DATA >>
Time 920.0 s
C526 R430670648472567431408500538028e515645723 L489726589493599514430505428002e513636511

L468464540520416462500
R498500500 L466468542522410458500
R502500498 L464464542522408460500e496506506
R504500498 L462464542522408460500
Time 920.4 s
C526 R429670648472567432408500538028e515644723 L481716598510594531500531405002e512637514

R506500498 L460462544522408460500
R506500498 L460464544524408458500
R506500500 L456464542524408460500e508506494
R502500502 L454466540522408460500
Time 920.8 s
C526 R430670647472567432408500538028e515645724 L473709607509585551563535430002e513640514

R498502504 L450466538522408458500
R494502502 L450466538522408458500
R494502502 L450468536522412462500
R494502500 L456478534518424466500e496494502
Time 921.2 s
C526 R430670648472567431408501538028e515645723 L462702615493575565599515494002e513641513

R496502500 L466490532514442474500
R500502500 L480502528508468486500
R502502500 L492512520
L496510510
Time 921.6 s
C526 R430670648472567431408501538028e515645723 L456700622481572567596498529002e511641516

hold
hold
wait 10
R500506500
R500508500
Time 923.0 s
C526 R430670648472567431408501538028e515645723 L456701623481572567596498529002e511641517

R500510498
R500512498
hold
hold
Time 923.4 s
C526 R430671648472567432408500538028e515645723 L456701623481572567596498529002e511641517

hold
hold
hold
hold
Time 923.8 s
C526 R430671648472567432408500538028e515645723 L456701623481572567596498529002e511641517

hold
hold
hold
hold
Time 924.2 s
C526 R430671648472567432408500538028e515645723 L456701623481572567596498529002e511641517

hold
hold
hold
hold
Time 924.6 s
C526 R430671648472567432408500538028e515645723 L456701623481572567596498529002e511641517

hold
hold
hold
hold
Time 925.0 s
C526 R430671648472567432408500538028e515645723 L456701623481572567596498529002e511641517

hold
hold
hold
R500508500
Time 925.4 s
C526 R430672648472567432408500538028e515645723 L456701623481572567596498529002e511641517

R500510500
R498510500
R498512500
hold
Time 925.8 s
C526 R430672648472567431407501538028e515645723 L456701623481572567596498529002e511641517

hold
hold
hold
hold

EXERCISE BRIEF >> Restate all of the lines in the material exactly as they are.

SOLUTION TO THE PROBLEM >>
Time 920.0 s
C526 R430670648472567431408500538028e515645723 L489726589493599514430505428002e513636511

L468464540520416462500
R498500500 L466468542522410458500
R502500498 L464464542522408460500e496506506
R504500498 L462464542522408460500
Time 920.4 s
C526 R429670648472567432408500538028e515644723 L481716598510594531500531405002e512637514

R506500498 L460462544522408460500
R506500498 L460464544524408458500
R506500500 L456464542524408460500e508506494
R502500502 L454466540522408460500
Time 920.8 s
C526 R430670647472567432408500538028e515645724 L473709607509585551563535430002e513640514

R498502504 L450466538522408458500
R494502502 L450466538522408458500
R494502502 L450468536522412462500
R494502500 L456478534518424466500e496494502
Time 921.2 s
C526 R430670648472567431408501538028e515645723 L462702615493575565599515494002e513641513

R496502500 L466490532514442474500
R500502500 L480502528508468486500
R502502500 L492512520
L496510510
Time 921.6 s
C526 R430670648472567431408501538028e515645723 L456700622481572567596498529002e511641516

hold
hold
wait 10
R500506500
R500508500
Time 923.0 s
C526 R430670648472567431408501538028e515645723 L456701623481572567596498529002e511641517

R500510498
R500512498
hold
hold
Time 923.4 s
C526 R430671648472567432408500538028e515645723 L456701623481572567596498529002e511641517

hold
hold
hold
hold
Time 923.8 s
C526 R430671648472567432408500538028e515645723 L456701623481572567596498529002e511641517

hold
hold
hold
hold
Time 924.2 s
C526 R430671648472567432408500538028e515645723 L456701623481572567596498529002e511641517

hold
hold
hold
hold
Time 924.6 s
C526 R430671648472567432408500538028e515645723 L456701623481572567596498529002e511641517

hold
hold
hold
hold
Time 925.0 s
C526 R430671648472567432408500538028e515645723 L456701623481572567596498529002e511641517

hold
hold
hold
R500508500
Time 925.4 s
C526 R430672648472567432408500538028e515645723 L456701623481572567596498529002e511641517

R500510500
R498510500
R498512500
hold
Time 925.8 s
C526 R430672648472567431407501538028e515645723 L456701623481572567596498529002e511641517

hold
hold
hold
hold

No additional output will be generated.